Attorney, Agent or Firm: Oliff & Berridge, P.L.C.
Claims
What is claimed is:
1. A guide gib structure for slide guides in a mechanical press for metal
working in which a press slide is reciprocally moved vertically by a drive
source along a pair of parallel spaced, opposed uprights in a space
between said uprights, and a direction of a depth of the mechanical press
for metal working being represented by an X-axis while a direction of a
width thereof perpendicular to the depthwise direction being represented
by a Y-axis;
wherein a pair of said slide guides are provided at each of front and rear
sides of the mechanical press for metal working, respectively, and are
mounted respectively on said uprights to extend in a direction of movement
of the press slide, and said pair of slide guides which is provided at one
of the front and rear sides of the mechanical press for metal working,
constitutes a pair of guide gibs, said guide gibs being movable back and
forth in a direction perpendicular to the direction of movement of the
press slide so that their position can be adjusted;
wherein each of said guide gibs has a first inclined guide surface in
contact with a sliding surface of the press slide, said first inclined
guide surface being inclined with respect to said X-axis and said Y-axis
in a horizontal cross-section of said guide gibs;
wherein each of said guide gibs is fixed along a surface of said uprights
in such a manner that the position of said guide gibs can be adjusted in
said X-axis direction;
wherein wedge blocks are mounted on said uprights corresponding to at least
two positions in a longitudinal direction of each of said guide gibs so as
to adjust the position of each of said guide gibs;
wherein each of said wedge blocks is movable back and forth in said Y-axis
direction, and can be fixed at an arbitrary position, and a side surface
of each of said wedge blocks in contact with each of said guide gibs is
formed as a wedge inclined surface, and a side surface of each of said
guide gibs, engaging said wedge inclined surface, is formed as a second
inclined surface;
wherein each of said wedge blocks, except a head portion thereof having a
wedge effect, is received in a hole formed in said uprights so that each
of said wedge blocks can be movable in said Y-axis direction, a set screw
has a flange for determining the position of a distal end of each of said
wedge blocks in said Y-axis direction and extends through each of said
wedge blocks for rotation and axial movement, said set screw is screwed
into a threaded hole extending axially from said hole in said uprights, a
nut is fitted on a threaded head portion of said set screw, and the
position of each of said wedge blocks in said Y-axis direction is
determined by the position of said nut in a longitudinal direction of said
set screw and the position of said flange in said Y-axis direction so as
to determine the position of said wedge inclined surface of each of said
wedge blocks; and
wherein the position of each of said guide gibs in said X-axis direction is
determined by the engagement between said second inclined surface and said
wedge inclined surface.
Description
BACKGROUND OF THE INVENTION
1. Field of the Invention
This invention relates to a guide gib structure for a press slide of a
mechanical press for metal working of the type in which the press slide is
reciprocally moved vertically (that is, upward and downward) along a pair
of parallel spaced, opposed uprights in a space between these uprights of
frame (not shown).
2. Description of the Related Art
In such mechanical press for metal working a pair of slide guides are
provided at each of front and rear sides of the mechanical press for metal
working, and are mounted respectively on a pair of opposed uprights to
extend in a direction of movement of a press slide. The press slide is
reciprocally moved vertically while guided by these slide guides. The pair
of slide guides, which is provided at any one of the front and rear sides
of the mechanical press for metal working, can be adjusted in position so
that they are movable back and forth in a direction perpendicular to the
direction of movement of the press slide. That is, in a direction of the
depth of the mechanical press for metal working. These slide guides whose
position can be adjusted are commonly referred to as "guide gib".

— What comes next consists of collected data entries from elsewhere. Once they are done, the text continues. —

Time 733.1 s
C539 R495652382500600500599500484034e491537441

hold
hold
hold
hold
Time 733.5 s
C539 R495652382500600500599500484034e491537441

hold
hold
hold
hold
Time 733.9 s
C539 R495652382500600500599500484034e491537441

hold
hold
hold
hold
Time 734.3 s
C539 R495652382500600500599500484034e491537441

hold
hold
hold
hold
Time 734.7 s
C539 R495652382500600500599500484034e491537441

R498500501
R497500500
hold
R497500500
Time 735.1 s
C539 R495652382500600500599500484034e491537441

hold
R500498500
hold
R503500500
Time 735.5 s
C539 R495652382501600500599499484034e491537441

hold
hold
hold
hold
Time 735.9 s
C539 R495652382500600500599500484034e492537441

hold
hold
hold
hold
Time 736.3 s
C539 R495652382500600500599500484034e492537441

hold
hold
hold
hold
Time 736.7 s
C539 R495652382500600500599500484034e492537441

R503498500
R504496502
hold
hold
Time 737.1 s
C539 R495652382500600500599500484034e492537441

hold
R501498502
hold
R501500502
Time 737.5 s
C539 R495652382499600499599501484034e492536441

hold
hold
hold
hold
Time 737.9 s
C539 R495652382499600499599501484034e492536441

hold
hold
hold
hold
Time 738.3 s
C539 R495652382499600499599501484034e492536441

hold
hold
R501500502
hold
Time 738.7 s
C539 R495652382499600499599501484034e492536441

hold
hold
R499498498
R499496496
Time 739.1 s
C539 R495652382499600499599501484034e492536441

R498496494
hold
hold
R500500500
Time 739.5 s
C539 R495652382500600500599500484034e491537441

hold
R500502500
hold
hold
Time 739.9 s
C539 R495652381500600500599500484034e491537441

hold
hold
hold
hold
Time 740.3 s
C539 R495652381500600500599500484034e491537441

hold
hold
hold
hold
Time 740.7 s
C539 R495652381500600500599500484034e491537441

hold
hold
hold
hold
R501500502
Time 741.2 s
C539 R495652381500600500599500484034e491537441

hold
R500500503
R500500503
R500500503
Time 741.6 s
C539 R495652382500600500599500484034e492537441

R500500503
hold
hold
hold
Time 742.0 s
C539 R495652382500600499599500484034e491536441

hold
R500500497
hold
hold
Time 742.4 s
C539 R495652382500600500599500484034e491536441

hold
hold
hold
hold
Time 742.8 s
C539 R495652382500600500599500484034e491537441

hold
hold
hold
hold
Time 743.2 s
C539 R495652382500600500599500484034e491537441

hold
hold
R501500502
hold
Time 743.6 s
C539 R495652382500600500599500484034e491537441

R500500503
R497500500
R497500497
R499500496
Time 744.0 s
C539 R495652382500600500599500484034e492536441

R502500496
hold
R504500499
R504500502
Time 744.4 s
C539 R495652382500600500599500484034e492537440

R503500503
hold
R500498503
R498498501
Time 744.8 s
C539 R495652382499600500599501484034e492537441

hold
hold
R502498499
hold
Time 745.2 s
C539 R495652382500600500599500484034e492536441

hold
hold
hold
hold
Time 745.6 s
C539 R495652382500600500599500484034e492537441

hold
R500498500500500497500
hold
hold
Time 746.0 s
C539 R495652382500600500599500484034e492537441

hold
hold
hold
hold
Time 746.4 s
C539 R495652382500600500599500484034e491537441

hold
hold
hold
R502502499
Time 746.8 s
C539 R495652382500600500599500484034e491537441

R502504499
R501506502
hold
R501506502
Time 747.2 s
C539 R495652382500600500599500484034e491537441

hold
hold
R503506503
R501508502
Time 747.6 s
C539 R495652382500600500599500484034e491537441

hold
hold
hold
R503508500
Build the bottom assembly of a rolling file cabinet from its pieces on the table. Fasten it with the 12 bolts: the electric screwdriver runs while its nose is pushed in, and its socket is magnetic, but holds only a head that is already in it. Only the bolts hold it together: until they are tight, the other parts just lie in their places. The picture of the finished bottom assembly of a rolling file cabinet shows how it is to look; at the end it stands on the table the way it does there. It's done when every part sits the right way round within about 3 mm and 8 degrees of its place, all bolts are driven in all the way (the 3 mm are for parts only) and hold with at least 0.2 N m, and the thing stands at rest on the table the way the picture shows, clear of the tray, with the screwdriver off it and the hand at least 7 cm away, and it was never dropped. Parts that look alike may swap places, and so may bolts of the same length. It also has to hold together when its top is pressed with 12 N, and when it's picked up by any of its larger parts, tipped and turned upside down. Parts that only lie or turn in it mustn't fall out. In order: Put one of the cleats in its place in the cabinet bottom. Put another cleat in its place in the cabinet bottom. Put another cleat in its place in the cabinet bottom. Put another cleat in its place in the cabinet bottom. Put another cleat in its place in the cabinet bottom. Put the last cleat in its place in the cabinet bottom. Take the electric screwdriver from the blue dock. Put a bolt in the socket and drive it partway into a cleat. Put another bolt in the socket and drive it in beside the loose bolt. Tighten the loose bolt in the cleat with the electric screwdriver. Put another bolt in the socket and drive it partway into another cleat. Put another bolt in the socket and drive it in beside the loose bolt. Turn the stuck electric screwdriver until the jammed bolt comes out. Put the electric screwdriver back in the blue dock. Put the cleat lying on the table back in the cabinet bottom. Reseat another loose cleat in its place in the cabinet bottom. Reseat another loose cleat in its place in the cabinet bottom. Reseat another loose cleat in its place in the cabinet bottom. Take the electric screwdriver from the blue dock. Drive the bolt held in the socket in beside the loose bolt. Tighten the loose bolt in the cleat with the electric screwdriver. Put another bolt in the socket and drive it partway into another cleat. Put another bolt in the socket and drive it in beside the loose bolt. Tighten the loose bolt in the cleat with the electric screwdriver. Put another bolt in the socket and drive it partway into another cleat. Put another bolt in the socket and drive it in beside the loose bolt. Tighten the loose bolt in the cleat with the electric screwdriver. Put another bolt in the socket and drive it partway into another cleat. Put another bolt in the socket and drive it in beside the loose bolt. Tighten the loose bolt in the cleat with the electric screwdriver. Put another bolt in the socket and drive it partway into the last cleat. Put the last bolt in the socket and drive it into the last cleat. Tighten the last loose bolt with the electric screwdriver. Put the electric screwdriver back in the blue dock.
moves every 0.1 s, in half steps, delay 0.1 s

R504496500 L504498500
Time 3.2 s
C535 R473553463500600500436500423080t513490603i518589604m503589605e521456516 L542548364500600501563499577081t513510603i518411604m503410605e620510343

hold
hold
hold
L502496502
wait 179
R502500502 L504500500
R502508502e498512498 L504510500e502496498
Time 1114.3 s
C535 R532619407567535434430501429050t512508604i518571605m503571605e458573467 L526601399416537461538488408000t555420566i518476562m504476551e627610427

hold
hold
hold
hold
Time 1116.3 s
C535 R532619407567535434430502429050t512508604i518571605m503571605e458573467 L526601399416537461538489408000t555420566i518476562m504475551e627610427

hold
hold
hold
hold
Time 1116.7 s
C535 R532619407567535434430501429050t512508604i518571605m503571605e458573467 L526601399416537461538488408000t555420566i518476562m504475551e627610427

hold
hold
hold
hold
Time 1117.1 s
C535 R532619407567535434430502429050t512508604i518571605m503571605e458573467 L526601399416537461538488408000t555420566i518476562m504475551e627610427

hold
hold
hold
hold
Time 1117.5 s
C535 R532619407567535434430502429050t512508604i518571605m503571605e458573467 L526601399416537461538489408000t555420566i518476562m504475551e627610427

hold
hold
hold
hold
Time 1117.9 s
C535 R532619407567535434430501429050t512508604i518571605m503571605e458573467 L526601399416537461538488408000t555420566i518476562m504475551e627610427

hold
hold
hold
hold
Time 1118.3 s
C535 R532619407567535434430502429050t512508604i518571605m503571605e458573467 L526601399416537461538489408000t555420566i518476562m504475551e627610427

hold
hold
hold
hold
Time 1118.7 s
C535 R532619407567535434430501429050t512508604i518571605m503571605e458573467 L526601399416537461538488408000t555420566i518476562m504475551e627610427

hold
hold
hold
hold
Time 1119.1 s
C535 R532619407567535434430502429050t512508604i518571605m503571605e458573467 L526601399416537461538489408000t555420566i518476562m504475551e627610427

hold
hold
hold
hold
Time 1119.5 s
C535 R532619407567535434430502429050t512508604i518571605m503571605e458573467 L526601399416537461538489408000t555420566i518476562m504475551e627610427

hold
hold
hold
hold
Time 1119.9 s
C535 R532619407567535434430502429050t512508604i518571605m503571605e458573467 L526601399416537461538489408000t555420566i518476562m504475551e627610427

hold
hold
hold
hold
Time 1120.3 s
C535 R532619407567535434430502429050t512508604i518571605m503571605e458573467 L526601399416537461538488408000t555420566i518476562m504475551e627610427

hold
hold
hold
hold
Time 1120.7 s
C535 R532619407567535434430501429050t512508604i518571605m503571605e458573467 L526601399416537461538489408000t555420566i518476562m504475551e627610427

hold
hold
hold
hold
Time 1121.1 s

FIG. 5 is a transverse cross-sectional view of one such conventional guide
gib in a plane perpendicular to a direction of movement of a press slide.
In FIG. 5, the guide gib 102 of a triangular cross-section is positioned
in a space of a triangular cross-section defined by two surfaces 103a and
103b of a frame 103 and an inclined sliding surface 101a of the press
slide 101. Assuming that a direction of the depth of a mechanical press
for metal working is represented by an X-axis while a direction of the
width thereof perpendicular to this depthwise direction is represented by
a Y-axis, the guide gib 102 has an inclined guide surface 102a in sliding
contact with the inclined sliding surface 101a, and this inclined guide
surface 102a is inclined at an angle of about 60.degree. with respect to
the X-axis. A plurality of set screws 104 are mounted on the upright 103
in perpendicular relation to a surface 102b of the guide gib 102. The set
screws 104 move the guide gib 102 in the Y-axis direction, thereby
adjusting a clearance or gap between the inclined sliding surface 101a of
the press slide 101 and the inclined guide surface 102a of the guide gib
102, and then the guide gib 102 is fixed to the upright 103 by fastening
bolts 105. In this guide gib structure, the bearing pressure of those
portions (bearing portions) of the surface 102b of the guide gib 102
against which the set screws 104 abut, respectively, is higher than the
bearing pressure of the remainder of the surface 102b, and therefore each
of these bearing portions is liable to become a non-flat surface including
many pits and projections, and besides there is encountered a problem that
the fastening bolts 105 are liable to become loosened. A further problem
is that since the amount of movement (that is, the amount of adjustment)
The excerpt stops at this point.